La transposition est un mécanisme d'adaptation génétique particulièrement efficace des


bactéries à leur environnement.

I.2.5 La transduction

La transduction est le tranfert d'ADN bactérien par l'intermédiaire de bactériophages (ou


phages).

Ceux-ci sont des virus de bactéries, qui existent sous la forme virulente ou tempérée. Les
phages virulents se multiplient dans la bactérie (ou mieux sont répliqués par la bactérie) et la
lysent. Les phages tempérés s'intègrent dans le chromosome bactérien sans induire la
réplication et sont répliqués en même temps que lui. Le bactériophage est alors appelé
prophage et la bactérie qui en est porteuse, une bactérie lysogène. Dans une population de
bactéries lysogènes, un prophage se libère de temps à autre du chromosome bactérien, devient
virulent, se multiplie, provoque la lyse de la bactérie et peut infecter de nouvelles bactéries.
Si, au cours de sa libération, le prophage emporte avec lui plusieurs gènes bactériens, il peut y
avoir transfert par le bactériophage de gènes bactériens d'une bactérie (lysogène) à une autre
(lysogène). C'est la transduction.

I.2.5.1 Caractères de la transduction

Incidence
La transduction est liée à l'existence de bactéries lysogènes, à Gram positif (staphylocoque,
streptocoque, Bacillus) ou à Gram négatif (entérobactéries, Pseudomonas).

Type de transduction

1. Lorsque les gènes transférés (pas plus de 1 à 2 % du génome de la bactérie lysogène)


s'intègrent dans le chromosome de la bactérie réceptrice et que celle-ci les transmet à sa
descendance, on dit que la transduction est complète ou généralisée (figure 6).

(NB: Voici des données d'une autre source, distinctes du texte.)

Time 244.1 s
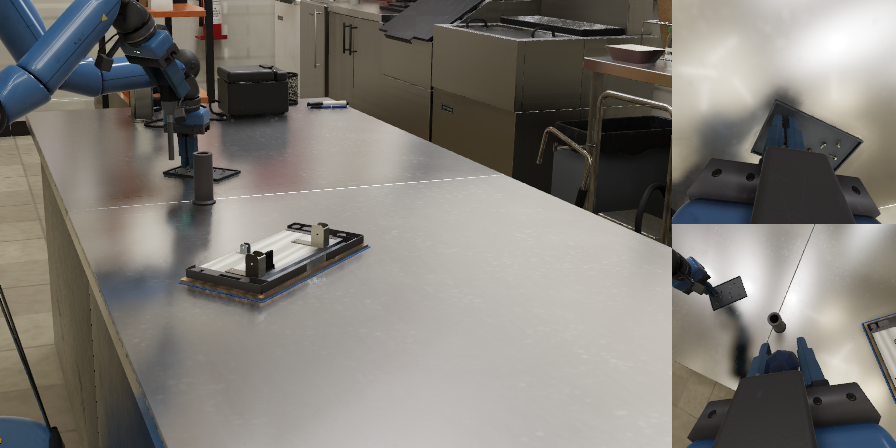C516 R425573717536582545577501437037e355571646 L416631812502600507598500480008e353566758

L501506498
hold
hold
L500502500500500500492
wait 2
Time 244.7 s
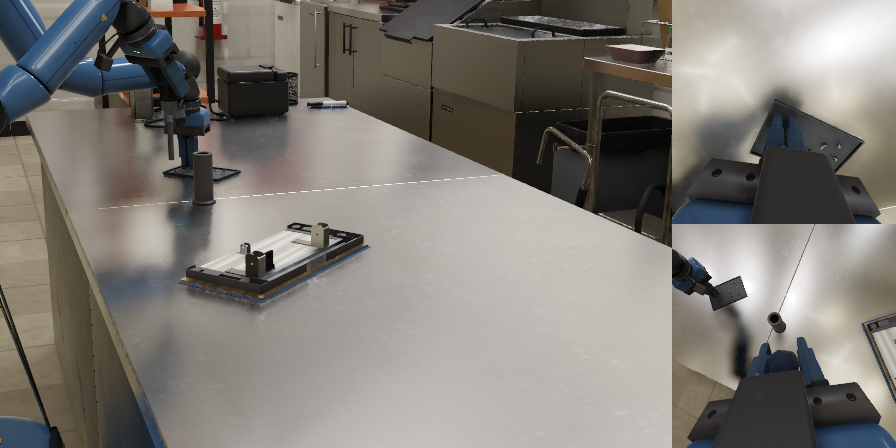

2. Lorsque les gènes transférés ne sont pas intégrés dans le chromosome, ce qui est fréquent,
on dit que la transduction est abortive. Dans ce cas, les gènes passent de la cellule mère à une
seule cellule fille, etc... Il n'y a pas généralisation du caractère transféré à l'ensemble des
descendants.

3. La conversion lysogénique. Dans certains cas, le génome du bactériophage apporte par lui-
même un nouveau caractère très important pour la bactérie réceptrice, par exemple, la
sécrétion de la toxine diphtérique, la sécrétion de la toxine érythogène du streptocoque A
(scarlatine) ou la présence de certains facteurs antigéniques. On dit alors qu'il y a eu
conversion lysogénique. La conversion et la transduction sont des phénomènes qui font tous
deux intervenir un bactériophage. Mais, dans le premier cas, c'est le génome du bactériophage
qui est responsable du nouveau caractère acquis par la bactérie ; dans le second cas, le
bactériophage a seulement un rôle de vecteur et le génome transféré provient d'une autre
bactérie.

I.2.5.2 Conclusions

Le transfert d’ADN bactérien par transduction a été très utilisé par les généticiens en raison de
sa faible fréquence (10-6), de son caractère partiel (1-2 % du génome bactérien) et de sa
relative nonspécificité.

On peut concevoir qu’elle a joué, plus que la trasformation mais moins que la conjugaison, un
rôle important dans l’évolution bactérienne.